The operation is performed under general anaesthetic and takes up to six hours. It’s offered when all three major coronary arteries show signs of disease or when severe angina isn’t helped by medicine alone.
It involves taking sections of a vein from elsewhere – usually the chest, leg or arm – and attaching them to a coronary artery above and below narrowed areas or blockages, diverting blood around them.
For some patients there’s a choice between angioplasty and a CABG, says David Jenkins, a consultant cardiothoracic surgeon at Papworth Hospital in Cambridge and chair of the clinical audit group of the Society for Cardiothoracic Surgery. CABG is associated with better long-term symptom relief and a return to a normal life expectancy.
But the risks are slightly higher than for PCI, including bleeding, heart attack and stroke. Recovery time is 12 weeks compared with one or two for PCI. But with PCI, there’s a greater risk of symptoms recurring, and no rise in life expectancy.
‘We recommend that patients with coronary artery disease who do not fall clearly into one of the two types of intervention have their case discussed at a multidisciplinary meeting that includes cardiologists who do PCI and surgeons who do CABG, and that any recommendations are dis- cussed in detail with the patient,’ says Mr Jenkins.

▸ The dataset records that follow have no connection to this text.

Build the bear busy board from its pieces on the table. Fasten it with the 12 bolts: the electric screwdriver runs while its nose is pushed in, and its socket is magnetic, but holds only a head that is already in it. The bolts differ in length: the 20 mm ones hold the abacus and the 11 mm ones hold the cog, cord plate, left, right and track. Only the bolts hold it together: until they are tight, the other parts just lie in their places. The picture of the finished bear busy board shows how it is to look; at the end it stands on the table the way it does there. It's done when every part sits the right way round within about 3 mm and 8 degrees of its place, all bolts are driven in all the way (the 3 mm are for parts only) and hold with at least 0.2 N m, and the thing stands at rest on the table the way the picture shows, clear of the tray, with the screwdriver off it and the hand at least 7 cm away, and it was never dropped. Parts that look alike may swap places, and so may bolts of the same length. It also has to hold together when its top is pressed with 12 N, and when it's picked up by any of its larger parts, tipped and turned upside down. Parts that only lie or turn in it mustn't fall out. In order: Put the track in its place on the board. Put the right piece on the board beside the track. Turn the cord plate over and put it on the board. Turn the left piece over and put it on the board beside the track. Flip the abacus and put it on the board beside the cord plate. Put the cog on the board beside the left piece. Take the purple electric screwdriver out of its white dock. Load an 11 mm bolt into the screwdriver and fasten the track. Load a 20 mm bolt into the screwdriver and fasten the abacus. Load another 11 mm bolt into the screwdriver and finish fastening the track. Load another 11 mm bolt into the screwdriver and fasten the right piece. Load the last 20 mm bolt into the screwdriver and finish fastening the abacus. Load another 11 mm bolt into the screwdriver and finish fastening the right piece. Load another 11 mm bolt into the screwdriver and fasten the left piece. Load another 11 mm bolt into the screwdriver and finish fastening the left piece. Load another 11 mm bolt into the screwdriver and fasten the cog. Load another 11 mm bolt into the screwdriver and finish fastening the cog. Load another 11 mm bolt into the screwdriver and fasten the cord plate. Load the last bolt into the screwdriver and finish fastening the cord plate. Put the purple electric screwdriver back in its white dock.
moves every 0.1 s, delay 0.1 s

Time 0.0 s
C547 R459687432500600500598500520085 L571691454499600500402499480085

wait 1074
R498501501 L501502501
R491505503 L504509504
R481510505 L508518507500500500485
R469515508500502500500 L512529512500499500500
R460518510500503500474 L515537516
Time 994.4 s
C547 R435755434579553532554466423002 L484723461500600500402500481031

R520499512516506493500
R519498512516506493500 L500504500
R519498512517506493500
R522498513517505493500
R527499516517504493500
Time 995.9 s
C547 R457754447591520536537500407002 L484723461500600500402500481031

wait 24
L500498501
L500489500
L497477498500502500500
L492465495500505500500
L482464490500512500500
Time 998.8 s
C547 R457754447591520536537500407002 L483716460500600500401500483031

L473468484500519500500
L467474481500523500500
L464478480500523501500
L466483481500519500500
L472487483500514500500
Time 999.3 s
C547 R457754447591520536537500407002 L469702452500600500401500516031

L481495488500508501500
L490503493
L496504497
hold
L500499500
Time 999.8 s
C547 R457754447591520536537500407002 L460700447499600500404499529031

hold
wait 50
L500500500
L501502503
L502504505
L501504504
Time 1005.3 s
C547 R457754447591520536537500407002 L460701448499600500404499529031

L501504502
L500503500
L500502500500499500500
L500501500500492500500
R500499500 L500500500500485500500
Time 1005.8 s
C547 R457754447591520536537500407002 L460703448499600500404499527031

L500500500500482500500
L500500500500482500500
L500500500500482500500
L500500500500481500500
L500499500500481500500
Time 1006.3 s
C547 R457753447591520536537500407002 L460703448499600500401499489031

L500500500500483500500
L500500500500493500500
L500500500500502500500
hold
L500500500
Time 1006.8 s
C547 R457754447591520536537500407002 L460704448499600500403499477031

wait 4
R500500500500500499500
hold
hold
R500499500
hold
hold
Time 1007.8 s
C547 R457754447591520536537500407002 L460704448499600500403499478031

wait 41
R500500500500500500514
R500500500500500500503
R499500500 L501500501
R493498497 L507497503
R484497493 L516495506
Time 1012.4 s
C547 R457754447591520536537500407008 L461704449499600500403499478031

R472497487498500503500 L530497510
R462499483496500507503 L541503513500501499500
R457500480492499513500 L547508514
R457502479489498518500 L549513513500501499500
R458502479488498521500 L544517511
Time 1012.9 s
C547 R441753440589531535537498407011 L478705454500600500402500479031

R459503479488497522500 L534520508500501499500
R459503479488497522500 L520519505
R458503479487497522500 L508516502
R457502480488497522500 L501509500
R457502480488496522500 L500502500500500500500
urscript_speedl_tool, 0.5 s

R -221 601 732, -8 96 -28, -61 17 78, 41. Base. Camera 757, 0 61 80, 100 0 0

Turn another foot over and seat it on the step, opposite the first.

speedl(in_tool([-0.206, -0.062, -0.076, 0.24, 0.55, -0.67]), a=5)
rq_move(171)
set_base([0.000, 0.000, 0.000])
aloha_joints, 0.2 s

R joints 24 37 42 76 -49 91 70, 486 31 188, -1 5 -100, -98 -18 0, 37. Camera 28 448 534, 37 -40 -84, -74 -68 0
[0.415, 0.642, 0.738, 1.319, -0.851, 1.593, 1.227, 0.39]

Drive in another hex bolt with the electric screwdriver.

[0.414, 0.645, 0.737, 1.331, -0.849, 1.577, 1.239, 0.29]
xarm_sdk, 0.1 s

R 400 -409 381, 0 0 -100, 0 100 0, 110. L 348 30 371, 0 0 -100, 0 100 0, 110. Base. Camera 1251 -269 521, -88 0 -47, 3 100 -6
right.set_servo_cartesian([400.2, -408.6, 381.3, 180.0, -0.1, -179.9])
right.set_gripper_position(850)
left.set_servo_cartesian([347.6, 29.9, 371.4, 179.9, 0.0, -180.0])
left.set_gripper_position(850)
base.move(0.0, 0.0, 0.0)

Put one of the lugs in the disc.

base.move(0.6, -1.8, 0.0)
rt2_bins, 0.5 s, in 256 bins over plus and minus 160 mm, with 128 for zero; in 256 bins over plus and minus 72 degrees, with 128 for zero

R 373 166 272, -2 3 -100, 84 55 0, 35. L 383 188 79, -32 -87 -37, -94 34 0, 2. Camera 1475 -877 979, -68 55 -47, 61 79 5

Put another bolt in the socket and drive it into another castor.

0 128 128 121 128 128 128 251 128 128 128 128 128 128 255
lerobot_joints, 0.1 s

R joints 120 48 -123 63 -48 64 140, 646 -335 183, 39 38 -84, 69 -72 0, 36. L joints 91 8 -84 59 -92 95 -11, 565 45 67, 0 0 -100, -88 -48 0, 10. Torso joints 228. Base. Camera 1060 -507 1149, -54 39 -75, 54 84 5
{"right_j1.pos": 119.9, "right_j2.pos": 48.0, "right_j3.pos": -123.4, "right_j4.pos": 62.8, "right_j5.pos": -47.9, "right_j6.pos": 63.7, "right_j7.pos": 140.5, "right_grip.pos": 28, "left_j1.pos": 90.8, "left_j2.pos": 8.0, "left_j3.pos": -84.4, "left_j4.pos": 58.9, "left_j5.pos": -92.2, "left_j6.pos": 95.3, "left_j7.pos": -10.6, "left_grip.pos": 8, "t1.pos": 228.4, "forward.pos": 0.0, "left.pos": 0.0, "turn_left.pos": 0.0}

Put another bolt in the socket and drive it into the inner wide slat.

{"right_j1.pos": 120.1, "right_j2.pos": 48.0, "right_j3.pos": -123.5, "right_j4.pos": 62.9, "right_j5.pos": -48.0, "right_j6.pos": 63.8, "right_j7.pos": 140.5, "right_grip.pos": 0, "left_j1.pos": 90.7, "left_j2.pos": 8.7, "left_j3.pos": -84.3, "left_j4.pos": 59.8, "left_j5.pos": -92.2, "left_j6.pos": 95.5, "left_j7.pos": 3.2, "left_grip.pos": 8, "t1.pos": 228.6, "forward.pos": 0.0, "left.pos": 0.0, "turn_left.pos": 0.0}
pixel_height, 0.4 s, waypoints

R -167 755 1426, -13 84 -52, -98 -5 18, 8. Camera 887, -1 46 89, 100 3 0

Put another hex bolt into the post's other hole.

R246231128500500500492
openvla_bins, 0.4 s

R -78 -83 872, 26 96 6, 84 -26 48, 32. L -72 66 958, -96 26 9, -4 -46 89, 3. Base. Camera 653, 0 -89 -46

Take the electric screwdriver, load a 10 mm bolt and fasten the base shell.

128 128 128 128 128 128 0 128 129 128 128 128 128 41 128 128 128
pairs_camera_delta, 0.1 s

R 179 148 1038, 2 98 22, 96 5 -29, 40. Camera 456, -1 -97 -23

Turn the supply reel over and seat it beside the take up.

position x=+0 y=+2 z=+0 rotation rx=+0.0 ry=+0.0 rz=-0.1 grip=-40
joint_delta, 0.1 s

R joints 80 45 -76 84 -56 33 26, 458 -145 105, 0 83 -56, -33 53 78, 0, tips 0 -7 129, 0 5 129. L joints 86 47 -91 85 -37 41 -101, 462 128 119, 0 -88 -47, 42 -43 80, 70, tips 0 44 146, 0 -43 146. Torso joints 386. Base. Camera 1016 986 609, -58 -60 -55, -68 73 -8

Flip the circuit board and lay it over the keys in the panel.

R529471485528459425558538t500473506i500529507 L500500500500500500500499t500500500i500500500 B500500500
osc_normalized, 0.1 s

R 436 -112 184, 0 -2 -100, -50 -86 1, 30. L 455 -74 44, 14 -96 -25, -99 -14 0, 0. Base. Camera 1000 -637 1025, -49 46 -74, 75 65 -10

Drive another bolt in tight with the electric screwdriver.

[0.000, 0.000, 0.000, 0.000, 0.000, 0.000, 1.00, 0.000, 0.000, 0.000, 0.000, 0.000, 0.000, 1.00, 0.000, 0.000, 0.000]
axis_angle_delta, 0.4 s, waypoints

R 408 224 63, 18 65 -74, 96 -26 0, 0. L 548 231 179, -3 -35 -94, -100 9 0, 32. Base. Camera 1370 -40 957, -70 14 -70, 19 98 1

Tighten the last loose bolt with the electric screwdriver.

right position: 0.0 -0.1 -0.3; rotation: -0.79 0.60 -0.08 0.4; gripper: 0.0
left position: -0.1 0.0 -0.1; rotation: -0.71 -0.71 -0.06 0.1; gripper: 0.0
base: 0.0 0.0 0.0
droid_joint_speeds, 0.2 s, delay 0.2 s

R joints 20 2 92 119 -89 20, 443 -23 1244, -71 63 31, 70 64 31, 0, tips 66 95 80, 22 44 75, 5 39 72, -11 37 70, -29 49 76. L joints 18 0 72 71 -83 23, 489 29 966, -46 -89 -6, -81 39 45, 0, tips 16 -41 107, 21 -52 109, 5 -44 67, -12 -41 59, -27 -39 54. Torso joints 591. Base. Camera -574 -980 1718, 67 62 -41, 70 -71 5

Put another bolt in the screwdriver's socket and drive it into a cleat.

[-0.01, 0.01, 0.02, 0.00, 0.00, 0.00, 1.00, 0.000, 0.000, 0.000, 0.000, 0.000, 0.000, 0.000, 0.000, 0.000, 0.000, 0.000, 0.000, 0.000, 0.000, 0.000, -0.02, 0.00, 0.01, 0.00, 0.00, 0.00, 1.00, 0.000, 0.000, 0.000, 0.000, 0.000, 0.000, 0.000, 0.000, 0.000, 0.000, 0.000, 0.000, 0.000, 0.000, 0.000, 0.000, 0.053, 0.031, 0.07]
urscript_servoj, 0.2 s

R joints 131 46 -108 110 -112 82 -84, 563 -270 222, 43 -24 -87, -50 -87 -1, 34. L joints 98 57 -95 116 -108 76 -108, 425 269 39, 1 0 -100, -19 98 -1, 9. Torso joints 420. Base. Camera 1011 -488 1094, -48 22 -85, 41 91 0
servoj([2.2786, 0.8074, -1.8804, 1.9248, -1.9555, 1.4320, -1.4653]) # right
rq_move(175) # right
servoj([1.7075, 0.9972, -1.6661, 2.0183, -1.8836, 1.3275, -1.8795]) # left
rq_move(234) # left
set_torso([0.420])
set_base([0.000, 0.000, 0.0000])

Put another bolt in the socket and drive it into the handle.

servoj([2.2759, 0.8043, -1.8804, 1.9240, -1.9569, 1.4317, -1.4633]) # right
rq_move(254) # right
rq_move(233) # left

TREATING A FAULTY HEARTBEAT
HEART disease is a major cause of heart rhythm problems (arrhythmias), such as atrial fibrillation, an irregular heartbeat. The heartbeat is determined by a small current that passes through the heart. A faulty heartbeat can trigger symptoms such as breathlessness, dizziness and fainting. It is treated with ablation, whereby a small wire – a catheter – is passed into a large vein in the leg and up into the chambers of the heart, where it is heated to create a scar to block the abnormal electrical circuits.